In general case, if you want to do transfer learning or fine-tune, you do not need to save the last trained optimizer.

In short, I need to “back up” my training progress. Once the system crashes, I can start from the checkpoint and continue to train the model.

And we all know that if we want to ensure the training results of PyTorch are exactly the same, in addition to fixing some seeds, we also need to fix the training data order.

In addition, we need to save the parameters of the model and the optimizer in real time. The optimizer is the basis for the model to update the weight parameters according to the loss, which is very important for model training.

It can be said by saving the weight parameters of the model and the parameters of the optimizer, we can continue training from a certain breakpoint, and train a model that is exactly the same as the one training.

It is necessary to use the same optimizer.


How to save the model and optimizer

Here is a sample code to simply record how to save, in fact, the program is very simple:

import pickle

# Save config
config = {
    "model_state_dict": model.state_dict(),
    "optim_state_dict": optimizer.state_dict(),
}

with open("config.pickle", "wb") as f:
    pickle.dump(config, f)


I use the pickle package to implement data persistence. If you are interested, you can refer How to use Pickle module to store data in Python

Afterwards, if you want to restore the model and optimizer to this saved point in time, you can use the following code:

import pickle

# Configs
if os.path.isfile("config.pickle"):
    with open("config.pickle", "rb") as f:
        config = pickle.load(f)
        model.load_state_dict(config["model_state_dict"])
        optimizer.load_state_dict(config["optim_state_dict"])


Of course, this is just an example code.

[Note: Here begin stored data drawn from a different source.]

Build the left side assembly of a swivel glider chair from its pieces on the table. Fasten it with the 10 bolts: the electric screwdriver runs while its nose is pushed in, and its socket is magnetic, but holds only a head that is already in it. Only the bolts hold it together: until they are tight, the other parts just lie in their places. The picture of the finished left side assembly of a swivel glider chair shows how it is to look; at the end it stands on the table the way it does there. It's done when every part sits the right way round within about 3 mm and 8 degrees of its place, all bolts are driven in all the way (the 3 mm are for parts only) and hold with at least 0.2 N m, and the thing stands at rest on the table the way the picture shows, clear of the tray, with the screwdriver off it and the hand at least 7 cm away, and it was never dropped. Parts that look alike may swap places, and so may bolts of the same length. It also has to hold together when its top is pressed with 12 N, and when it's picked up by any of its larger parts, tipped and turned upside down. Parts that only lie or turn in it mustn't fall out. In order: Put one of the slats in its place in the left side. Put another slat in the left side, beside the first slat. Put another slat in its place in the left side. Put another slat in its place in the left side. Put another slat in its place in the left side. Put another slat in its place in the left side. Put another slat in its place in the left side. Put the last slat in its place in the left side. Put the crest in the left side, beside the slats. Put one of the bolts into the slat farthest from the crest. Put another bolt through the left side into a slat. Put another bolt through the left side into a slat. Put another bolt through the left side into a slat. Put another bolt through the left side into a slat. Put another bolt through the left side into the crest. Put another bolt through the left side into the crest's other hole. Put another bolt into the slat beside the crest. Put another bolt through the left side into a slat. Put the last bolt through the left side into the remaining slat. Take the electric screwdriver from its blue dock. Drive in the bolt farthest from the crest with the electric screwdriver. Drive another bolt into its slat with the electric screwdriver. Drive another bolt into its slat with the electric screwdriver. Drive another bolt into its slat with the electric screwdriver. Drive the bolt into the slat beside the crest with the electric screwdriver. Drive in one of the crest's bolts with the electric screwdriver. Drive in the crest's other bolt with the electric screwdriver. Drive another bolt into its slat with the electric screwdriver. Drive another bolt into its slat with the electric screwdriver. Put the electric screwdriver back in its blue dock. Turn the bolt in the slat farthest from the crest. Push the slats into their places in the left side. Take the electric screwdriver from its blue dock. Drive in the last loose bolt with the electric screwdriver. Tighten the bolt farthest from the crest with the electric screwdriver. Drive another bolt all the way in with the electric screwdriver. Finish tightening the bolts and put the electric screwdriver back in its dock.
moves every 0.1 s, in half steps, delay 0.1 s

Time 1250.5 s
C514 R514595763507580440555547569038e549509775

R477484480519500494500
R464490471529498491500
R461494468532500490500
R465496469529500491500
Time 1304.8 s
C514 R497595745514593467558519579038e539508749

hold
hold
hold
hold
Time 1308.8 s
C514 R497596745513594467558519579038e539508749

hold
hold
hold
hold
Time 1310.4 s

If fact, we need to declare the model and optimizer, you can refer to the complete code below.


Complete Code

First, let’s run a simple, fixed-result MNIST classification experiment. (you can refer [PyTorch] Set Seed To Reproduce Model Training Results)

# coding: utf-8
import torch
import torch.nn as nn
import torch.optim as optim
from torch.utils.data import DataLoader
from torchvision import datasets, transforms

import random
import numpy as np


# Fixed seed 
seed = 123

np.random.seed(seed)
random.seed(seed)

torch.manual_seed(seed)
torch.cuda.manual_seed(seed)
torch.backends.cudnn.benchmark = False
torch.backends.cudnn.deterministic = True


# Classifier model
class Net(nn.Module):
    def __init__(self):
        super(Net, self).__init__()
        self.main = nn.Sequential(
            nn.Linear(784, 128),
            nn.ReLU(),
            nn.Linear(128, 64),
            nn.ReLU(),
            nn.Linear(64, 10),
            nn.LogSoftmax(dim=1)
        )

    def forward(self, inputs):
        return self.main(inputs)


# Train
def train(device, model, epochs, optimizer, loss_function, train_loader):
    for epoch in range(1, epochs+1):
        for times, data in enumerate(train_loader, 1):
            inputs = data[0].view(data[0].shape[0], -1).to(device)
            labels = data[1].to(device)

            # Zero the gradients
            optimizer.zero_grad()

            # Forward and backward propagation
            outputs = model(inputs)
            loss = loss_function(outputs, labels)
            loss.backward()
            optimizer.step()

            # Show progress
            if times % 100 == 0 or times == len(train_loader):
                print("[{}/{}, {}/{}] loss: {:.8}".format(epoch, epochs, times, len(train_loader), loss.item()))

    return model


# Test
def test(device, model, test_loader):
    # Settings
    model.eval()
    total = 0
    correct = 0

    with torch.no_grad():
        for data in test_loader:
            inputs = data[0].view(data[0].shape[0], -1).to(device)
            labels = data[1].to(device)

            outputs = model(inputs)
            _, predicts = torch.max(outputs.data, 1)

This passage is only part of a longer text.